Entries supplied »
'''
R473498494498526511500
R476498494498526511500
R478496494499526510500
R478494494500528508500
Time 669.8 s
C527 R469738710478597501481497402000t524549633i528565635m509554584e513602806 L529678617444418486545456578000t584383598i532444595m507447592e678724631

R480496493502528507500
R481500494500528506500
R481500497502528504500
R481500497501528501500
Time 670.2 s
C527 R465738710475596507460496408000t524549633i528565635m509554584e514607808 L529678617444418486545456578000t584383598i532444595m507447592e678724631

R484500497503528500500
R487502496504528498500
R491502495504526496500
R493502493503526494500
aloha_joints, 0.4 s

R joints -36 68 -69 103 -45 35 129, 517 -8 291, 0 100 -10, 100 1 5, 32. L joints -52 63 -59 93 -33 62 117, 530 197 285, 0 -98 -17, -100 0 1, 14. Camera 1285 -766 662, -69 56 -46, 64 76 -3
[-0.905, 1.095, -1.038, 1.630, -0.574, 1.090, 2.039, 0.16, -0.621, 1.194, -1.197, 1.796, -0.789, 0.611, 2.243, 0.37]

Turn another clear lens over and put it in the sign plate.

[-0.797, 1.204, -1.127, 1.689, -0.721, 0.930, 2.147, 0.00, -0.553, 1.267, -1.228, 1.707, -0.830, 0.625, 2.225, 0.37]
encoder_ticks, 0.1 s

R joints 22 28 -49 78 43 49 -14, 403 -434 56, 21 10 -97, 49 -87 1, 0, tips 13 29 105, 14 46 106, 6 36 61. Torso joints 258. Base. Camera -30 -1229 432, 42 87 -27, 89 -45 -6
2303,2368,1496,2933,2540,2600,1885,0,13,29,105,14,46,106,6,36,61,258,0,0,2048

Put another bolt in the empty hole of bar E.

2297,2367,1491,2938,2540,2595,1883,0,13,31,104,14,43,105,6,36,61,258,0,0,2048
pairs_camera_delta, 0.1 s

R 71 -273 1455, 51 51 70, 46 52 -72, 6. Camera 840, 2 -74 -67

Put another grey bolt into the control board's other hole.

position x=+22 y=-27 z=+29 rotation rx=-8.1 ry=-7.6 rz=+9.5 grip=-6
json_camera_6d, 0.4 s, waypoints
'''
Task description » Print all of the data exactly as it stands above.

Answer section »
R473498494498526511500
R476498494498526511500
R478496494499526510500
R478494494500528508500
Time 669.8 s
C527 R469738710478597501481497402000t524549633i528565635m509554584e513602806 L529678617444418486545456578000t584383598i532444595m507447592e678724631

R480496493502528507500
R481500494500528506500
R481500497502528504500
R481500497501528501500
Time 670.2 s
C527 R465738710475596507460496408000t524549633i528565635m509554584e514607808 L529678617444418486545456578000t584383598i532444595m507447592e678724631

R484500497503528500500
R487502496504528498500
R491502495504526496500
R493502493503526494500
aloha_joints, 0.4 s

R joints -36 68 -69 103 -45 35 129, 517 -8 291, 0 100 -10, 100 1 5, 32. L joints -52 63 -59 93 -33 62 117, 530 197 285, 0 -98 -17, -100 0 1, 14. Camera 1285 -766 662, -69 56 -46, 64 76 -3
[-0.905, 1.095, -1.038, 1.630, -0.574, 1.090, 2.039, 0.16, -0.621, 1.194, -1.197, 1.796, -0.789, 0.611, 2.243, 0.37]

Turn another clear lens over and put it in the sign plate.

[-0.797, 1.204, -1.127, 1.689, -0.721, 0.930, 2.147, 0.00, -0.553, 1.267, -1.228, 1.707, -0.830, 0.625, 2.225, 0.37]
encoder_ticks, 0.1 s

R joints 22 28 -49 78 43 49 -14, 403 -434 56, 21 10 -97, 49 -87 1, 0, tips 13 29 105, 14 46 106, 6 36 61. Torso joints 258. Base. Camera -30 -1229 432, 42 87 -27, 89 -45 -6
2303,2368,1496,2933,2540,2600,1885,0,13,29,105,14,46,106,6,36,61,258,0,0,2048

Put another bolt in the empty hole of bar E.

2297,2367,1491,2938,2540,2595,1883,0,13,31,104,14,43,105,6,36,61,258,0,0,2048
pairs_camera_delta, 0.1 s

R 71 -273 1455, 51 51 70, 46 52 -72, 6. Camera 840, 2 -74 -67

Put another grey bolt into the control board's other hole.

position x=+22 y=-27 z=+29 rotation rx=-8.1 ry=-7.6 rz=+9.5 grip=-6
json_camera_6d, 0.4 s, waypoints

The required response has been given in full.